Hasta ahora, Acevedo era el único de esos jefes que no estaba en la cárcel o había sido asesinado.

En lugar de eso, fue capaz de construir un emporio de aviación, ganadería y bienes raíces con activos en Europa y Suramérica, que incluía propiedades en Bogotá, donde vendió varios lotes a la empresa inmobiliaria de la familia de Marta Lucía Ramírez, actual vicepresidenta y canciller de Colombia, quien convirtió dichas propiedades en un pomposo edificio de oficinas.

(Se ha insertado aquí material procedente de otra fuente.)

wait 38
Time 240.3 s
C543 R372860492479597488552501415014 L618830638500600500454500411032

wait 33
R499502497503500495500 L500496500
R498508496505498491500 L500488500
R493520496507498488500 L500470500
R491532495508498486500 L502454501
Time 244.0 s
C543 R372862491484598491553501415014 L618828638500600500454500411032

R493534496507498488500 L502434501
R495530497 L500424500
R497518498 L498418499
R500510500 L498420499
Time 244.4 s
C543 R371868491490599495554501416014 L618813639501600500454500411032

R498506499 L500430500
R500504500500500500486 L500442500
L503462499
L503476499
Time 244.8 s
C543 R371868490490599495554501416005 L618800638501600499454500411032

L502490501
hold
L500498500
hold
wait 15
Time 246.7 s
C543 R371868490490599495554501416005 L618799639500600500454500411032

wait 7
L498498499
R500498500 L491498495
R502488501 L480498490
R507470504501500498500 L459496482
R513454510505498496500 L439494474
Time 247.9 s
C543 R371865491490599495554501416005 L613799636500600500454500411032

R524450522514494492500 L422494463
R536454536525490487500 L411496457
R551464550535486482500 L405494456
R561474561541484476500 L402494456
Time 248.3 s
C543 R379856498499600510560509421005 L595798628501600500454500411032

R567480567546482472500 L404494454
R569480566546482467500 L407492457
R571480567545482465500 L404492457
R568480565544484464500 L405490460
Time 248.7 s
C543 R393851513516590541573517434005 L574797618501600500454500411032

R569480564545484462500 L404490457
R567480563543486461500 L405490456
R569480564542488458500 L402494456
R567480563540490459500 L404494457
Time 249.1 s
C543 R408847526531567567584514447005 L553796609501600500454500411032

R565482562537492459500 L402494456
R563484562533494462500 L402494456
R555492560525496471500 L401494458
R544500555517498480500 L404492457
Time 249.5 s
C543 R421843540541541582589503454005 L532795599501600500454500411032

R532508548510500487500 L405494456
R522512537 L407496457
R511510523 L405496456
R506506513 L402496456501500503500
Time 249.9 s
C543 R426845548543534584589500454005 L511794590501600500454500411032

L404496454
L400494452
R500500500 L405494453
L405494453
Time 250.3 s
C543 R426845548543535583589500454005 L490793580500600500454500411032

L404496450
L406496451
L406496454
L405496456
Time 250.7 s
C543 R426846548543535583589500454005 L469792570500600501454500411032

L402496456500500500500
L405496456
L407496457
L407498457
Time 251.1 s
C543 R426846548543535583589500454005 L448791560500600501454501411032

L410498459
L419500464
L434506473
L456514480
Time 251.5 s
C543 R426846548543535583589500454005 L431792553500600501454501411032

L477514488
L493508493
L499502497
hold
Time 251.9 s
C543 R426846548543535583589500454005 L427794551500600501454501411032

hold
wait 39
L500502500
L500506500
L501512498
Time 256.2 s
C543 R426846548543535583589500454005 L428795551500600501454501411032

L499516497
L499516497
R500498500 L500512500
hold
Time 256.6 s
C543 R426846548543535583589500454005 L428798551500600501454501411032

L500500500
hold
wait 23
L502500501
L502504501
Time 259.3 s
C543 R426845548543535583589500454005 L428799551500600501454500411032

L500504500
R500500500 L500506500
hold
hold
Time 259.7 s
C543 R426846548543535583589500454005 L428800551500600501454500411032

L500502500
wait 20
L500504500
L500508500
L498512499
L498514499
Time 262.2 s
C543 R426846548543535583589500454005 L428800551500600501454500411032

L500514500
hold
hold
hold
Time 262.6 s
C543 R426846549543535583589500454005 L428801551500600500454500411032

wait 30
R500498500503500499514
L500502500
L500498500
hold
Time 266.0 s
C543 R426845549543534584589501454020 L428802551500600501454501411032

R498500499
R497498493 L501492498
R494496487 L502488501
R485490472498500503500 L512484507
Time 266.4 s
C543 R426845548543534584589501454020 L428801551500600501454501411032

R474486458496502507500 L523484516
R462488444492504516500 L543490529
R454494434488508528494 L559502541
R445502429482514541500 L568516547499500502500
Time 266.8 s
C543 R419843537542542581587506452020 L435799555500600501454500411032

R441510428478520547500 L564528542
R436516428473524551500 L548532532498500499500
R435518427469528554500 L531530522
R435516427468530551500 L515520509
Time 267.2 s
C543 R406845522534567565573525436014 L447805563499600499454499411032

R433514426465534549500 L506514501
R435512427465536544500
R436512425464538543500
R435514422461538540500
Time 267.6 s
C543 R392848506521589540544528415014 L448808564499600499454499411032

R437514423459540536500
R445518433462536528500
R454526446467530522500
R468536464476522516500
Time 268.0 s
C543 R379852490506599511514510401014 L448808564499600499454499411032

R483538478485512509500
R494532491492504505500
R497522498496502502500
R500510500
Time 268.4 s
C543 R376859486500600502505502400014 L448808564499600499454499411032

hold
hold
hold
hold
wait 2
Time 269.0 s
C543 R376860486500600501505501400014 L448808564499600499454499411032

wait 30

En la época de la venta, en 2006, Ramírez recientemente había pasado de ser ministra de defensa a senadora. Su esposo, Álvaro Rincón, dirigía la firma inmobiliaria, pero Ramírez era accionista de la empresa. Por su parte, Acevedo estaba huyendo del proceso de desmovilización de las AUC. Sin embargo, al preguntárseles al respecto, tanto Rincón como Ramírez negaron saber que Acevedo tenía nexos con los paramilitares y el narcotráfico y afirmaron que otra firma tenía la obligación de hacer la debida diligencia sobre el cliente, no ellos.

Tanto Ramírez como Acevedo reaccionaron indignados al reportaje de InSight Crime. Ramírez presentó una demanda penal por difamación contra el codirector de InSight Crime y autor de los reportajes sobre Memo Fantasma, Jeremy McDermott, pero poco después retiró la querella.

Acevedo también interpuso una demanda penal por difamación contra McDermott. No es claro si este caso contra McDermott avanzará, luego de que Acevedo sea imputado formalmente por los delitos que asegura que McDermott le atribuyó falsamente.

Análisis de InSight Crime

Acevedo fue el puente entre dos épocas del narcotráfico en Colombia: la era de los visibles y la de los invisibles. Pablo Escobar encarnó a los visibles, al convertirse no solo en un ostentoso narco y brutal asesino, sino en congresista suplente y filántropo.